虽然本实验的结果表明海洋酸化条件下米氏凯伦藻去藻过滤液对杜氏盐藻的抑制作用更明显, 但是并没有分析米氏凯伦藻所分泌的化感物质的具体种类和数量以及对海洋酸化的响应。因此, 进一步的实验需探究海洋酸化条件下对米氏凯伦藻分泌化感物质种类和数量上的变化情况, 以期为全面评估未来海洋酸化条件下米氏凯伦藻赤潮的危害提供理论根据。另外, 藻类的生存环境非常复杂, 藻类的关键生理过程的一些微小的变化都可能是几个环境因子(如光强, 营养盐等)共同作用的结果, 并非单因子效应。因此, 在研究海洋酸化的效应的同时, 应将海洋酸化与温度升高、营养盐限制、光强增加以及UV-B辐射相结合, 进一步探讨海洋酸化和其他环境因子对海洋浮游植物的复合效应。

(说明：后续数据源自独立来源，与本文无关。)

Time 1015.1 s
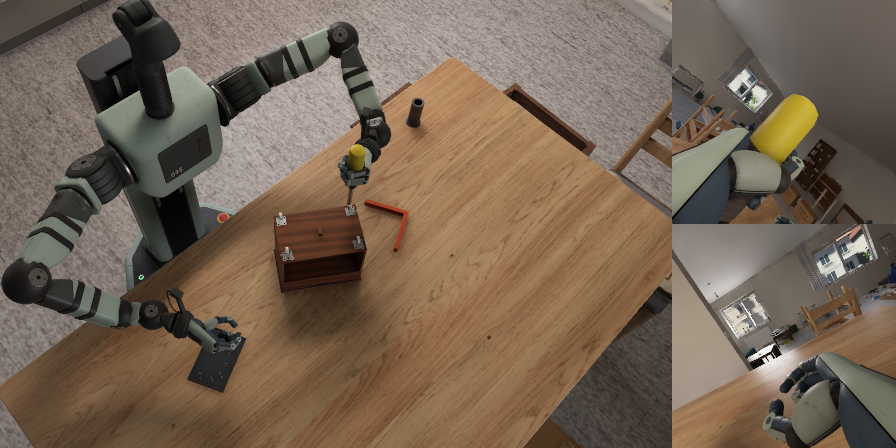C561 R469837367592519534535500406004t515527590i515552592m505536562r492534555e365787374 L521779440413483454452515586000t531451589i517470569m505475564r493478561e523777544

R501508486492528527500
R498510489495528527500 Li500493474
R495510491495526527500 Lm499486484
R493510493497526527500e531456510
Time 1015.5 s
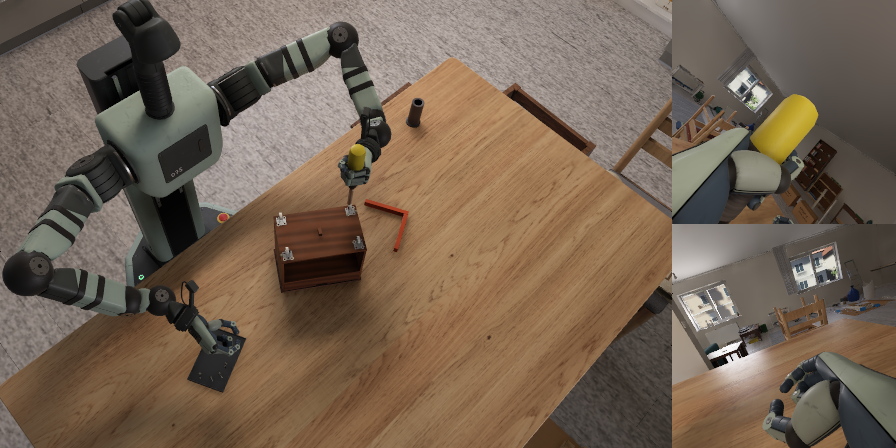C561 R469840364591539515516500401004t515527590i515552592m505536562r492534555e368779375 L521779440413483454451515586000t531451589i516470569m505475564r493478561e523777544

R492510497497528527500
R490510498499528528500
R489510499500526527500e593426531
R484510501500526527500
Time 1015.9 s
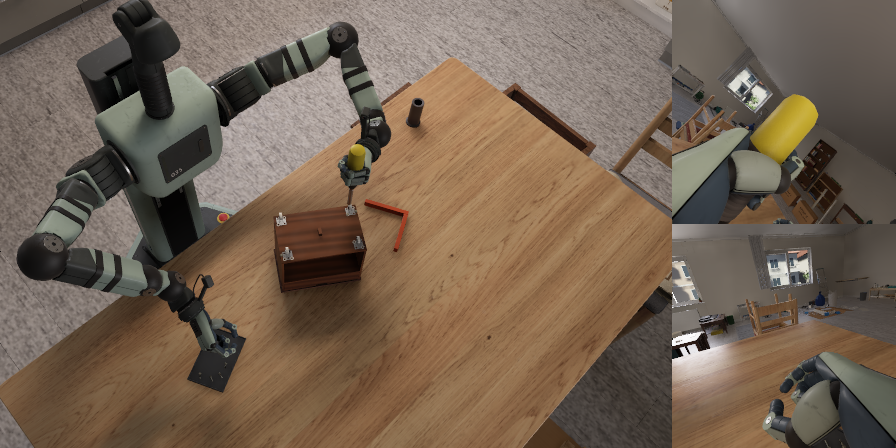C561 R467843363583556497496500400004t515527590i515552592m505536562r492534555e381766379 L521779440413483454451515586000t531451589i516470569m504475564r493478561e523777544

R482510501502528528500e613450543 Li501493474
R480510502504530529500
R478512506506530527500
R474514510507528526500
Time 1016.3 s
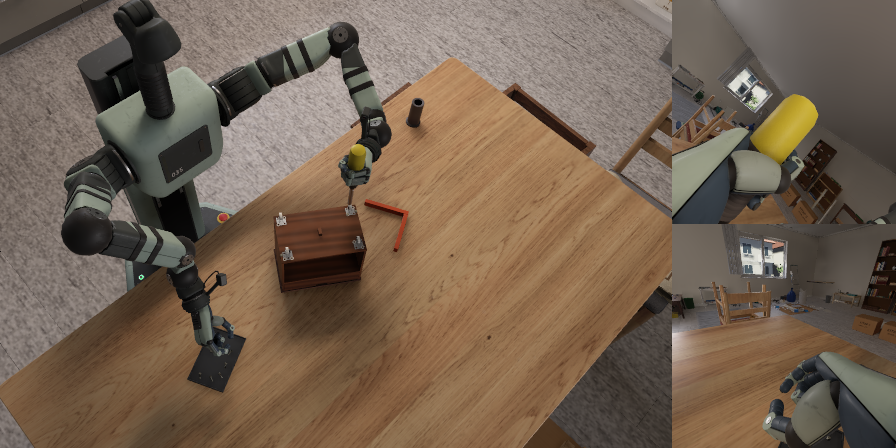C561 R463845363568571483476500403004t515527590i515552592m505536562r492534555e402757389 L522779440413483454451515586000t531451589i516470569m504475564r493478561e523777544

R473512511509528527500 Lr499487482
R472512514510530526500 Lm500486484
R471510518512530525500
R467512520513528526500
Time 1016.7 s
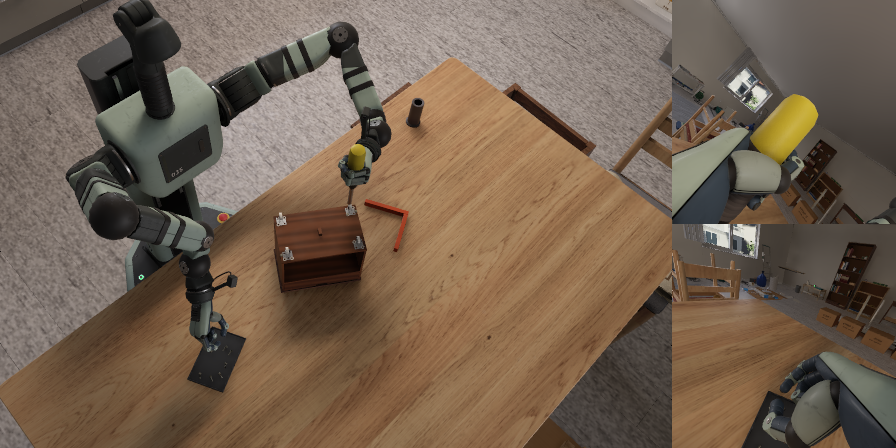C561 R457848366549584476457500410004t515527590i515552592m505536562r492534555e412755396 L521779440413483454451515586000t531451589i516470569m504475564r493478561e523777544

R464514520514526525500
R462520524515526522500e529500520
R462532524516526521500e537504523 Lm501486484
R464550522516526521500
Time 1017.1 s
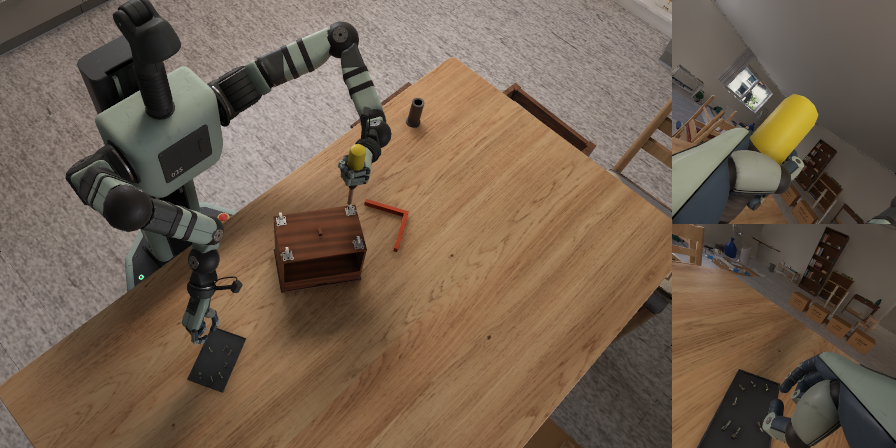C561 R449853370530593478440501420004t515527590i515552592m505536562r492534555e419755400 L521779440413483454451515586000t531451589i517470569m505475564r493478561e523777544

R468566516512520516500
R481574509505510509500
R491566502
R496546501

4 结论(1) 二氧化碳升高导致的海洋酸化改变了米氏凯伦藻和盐生杜氏藻的种群生长, 两种微藻种群生长对二氧化碳升高的响应, 既有相似性, 同时又存在一定的差异性。二氧化碳升高对米氏凯伦藻和盐生杜氏藻进入指数生长期和静止期的时间均无显著性影响。然而, 米氏凯伦藻最大环境负载能力显著增加, 而对进入拐点的时间(Tp)、内禀增长率(r)无显著性影响。对盐生杜氏藻而言, 二氧化碳浓度升高降低了盐生杜氏藻的Tp和r, 对最大环境负载能力无显著影响。
(2) 二氧化碳升高改变了米氏凯伦藻和盐生杜氏藻的种间竞争关系, 竞争表现出向有利于米氏凯伦藻的方向发展。
(3) 米氏凯伦藻分泌的化感物质对盐生杜氏藻产生了抑制作用, 并且二氧化碳浓度升高加剧了这种抑制效应。